Posted: Tue Nov 07, 2006 9:21 am    Post subject: Inertial Mass

It is much more likely that inertial mass is simply a measure of the amount of matter in a body, and that it becomes relevent in determining acceleration through these two mechanisms,

(1) If an external force acts differently on the positive and the negative particles within a body, it will lead to a shared effect. This would mean that the charge to mass ratio would be the determing factor for the resultant acceleration under the action of a uniformly applied external force. All bodies in a gravitational field, that have the same charge to mass ratio, would accelerate at the same rate, as per Galileo's famous experiment at the Leaning Tower of Pisa.

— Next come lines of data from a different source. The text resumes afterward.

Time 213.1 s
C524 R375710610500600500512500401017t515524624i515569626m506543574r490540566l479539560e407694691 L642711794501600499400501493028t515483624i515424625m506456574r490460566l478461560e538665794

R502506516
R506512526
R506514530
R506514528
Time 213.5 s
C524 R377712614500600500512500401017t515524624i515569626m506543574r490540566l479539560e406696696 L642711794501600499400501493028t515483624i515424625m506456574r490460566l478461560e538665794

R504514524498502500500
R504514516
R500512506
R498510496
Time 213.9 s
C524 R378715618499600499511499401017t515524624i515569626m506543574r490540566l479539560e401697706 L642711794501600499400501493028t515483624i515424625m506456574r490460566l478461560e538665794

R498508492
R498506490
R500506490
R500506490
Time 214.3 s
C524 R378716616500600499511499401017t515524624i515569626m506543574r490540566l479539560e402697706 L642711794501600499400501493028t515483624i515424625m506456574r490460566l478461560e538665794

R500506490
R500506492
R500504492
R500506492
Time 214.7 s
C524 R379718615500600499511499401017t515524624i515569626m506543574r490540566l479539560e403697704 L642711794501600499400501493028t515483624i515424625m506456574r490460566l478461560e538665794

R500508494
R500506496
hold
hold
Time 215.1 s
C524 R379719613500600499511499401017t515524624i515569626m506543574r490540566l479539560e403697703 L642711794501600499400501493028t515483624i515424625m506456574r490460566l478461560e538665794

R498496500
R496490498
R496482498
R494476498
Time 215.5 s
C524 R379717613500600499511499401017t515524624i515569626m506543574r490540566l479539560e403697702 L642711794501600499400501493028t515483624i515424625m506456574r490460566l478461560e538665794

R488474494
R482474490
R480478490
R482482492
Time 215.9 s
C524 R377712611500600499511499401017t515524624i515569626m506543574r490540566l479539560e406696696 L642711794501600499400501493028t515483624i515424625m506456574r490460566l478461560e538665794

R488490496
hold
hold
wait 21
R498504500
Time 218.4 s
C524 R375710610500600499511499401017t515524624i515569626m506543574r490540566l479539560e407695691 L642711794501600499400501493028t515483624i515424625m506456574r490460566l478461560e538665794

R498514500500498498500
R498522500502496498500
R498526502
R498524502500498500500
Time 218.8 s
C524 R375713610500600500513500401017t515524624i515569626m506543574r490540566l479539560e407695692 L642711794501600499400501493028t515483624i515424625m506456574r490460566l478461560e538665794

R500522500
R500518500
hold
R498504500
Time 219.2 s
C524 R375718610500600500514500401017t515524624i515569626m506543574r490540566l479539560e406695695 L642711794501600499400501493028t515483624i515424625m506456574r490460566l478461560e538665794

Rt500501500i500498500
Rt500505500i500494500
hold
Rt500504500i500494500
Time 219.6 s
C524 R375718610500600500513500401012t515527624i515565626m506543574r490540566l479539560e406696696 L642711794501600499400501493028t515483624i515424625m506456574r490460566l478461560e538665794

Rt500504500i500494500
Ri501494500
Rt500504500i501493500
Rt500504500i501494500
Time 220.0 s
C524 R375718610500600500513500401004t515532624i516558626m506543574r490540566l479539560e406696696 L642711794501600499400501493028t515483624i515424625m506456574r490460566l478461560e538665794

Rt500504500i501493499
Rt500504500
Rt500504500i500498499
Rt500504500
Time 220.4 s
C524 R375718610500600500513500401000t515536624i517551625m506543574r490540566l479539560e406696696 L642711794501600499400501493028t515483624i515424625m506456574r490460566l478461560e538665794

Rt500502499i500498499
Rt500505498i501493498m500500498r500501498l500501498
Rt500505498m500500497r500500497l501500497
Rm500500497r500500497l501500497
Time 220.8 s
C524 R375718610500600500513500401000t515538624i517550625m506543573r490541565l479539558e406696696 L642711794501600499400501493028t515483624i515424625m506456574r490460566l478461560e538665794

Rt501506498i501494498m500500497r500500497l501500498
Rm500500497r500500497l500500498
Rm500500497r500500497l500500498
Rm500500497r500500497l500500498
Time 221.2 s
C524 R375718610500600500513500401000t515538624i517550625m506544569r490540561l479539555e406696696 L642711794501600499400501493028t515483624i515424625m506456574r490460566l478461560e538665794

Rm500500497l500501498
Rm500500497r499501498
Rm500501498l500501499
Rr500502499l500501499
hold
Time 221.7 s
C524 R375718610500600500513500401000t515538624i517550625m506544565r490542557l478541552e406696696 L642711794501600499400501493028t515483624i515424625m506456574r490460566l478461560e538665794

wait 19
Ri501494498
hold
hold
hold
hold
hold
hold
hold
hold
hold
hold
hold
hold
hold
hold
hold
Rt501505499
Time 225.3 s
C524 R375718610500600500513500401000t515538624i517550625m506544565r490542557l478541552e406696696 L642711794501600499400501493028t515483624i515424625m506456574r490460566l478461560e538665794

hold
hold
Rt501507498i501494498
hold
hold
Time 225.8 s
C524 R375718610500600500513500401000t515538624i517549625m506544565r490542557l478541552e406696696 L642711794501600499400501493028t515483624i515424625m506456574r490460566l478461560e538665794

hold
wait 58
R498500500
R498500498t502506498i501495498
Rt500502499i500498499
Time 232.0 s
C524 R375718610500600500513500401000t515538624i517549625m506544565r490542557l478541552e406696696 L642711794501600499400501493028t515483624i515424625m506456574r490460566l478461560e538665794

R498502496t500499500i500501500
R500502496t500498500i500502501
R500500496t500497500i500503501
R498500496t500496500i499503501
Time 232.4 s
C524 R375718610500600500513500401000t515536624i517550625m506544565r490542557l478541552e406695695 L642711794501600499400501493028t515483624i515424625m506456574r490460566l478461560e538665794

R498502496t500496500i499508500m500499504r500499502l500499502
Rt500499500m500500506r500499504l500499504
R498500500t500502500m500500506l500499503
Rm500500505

(2) If an external force acts on only one part of a body, then the internal electrostatic forces will share the effect amongst themselves. In this case, the inertial mass would be a determining factor for the resultant acceleration. An example would be a rope pulling a trolley.

In this web link at section IV, you can view a derivation of inertial mass based on the principle that it is a cumulative effect dependent on the amount of matter in a body.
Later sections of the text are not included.